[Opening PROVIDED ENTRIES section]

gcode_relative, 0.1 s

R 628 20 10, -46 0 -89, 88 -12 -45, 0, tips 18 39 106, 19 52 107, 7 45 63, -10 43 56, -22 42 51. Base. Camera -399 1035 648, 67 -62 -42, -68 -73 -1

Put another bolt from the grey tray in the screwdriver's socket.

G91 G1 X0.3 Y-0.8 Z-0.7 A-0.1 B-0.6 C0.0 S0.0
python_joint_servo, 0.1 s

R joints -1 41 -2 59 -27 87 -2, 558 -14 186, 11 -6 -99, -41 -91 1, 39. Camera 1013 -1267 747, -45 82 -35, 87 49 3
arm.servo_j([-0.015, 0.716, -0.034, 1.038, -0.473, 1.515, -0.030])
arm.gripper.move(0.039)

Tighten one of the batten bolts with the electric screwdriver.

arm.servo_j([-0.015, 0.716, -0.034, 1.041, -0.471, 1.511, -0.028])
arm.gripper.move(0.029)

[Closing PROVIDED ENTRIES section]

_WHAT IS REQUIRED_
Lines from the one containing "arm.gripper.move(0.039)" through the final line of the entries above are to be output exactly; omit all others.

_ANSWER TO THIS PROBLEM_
arm.gripper.move(0.039)

Tighten one of the batten bolts with the electric screwdriver.

arm.servo_j([-0.015, 0.716, -0.034, 1.041, -0.471, 1.511, -0.028])
arm.gripper.move(0.029)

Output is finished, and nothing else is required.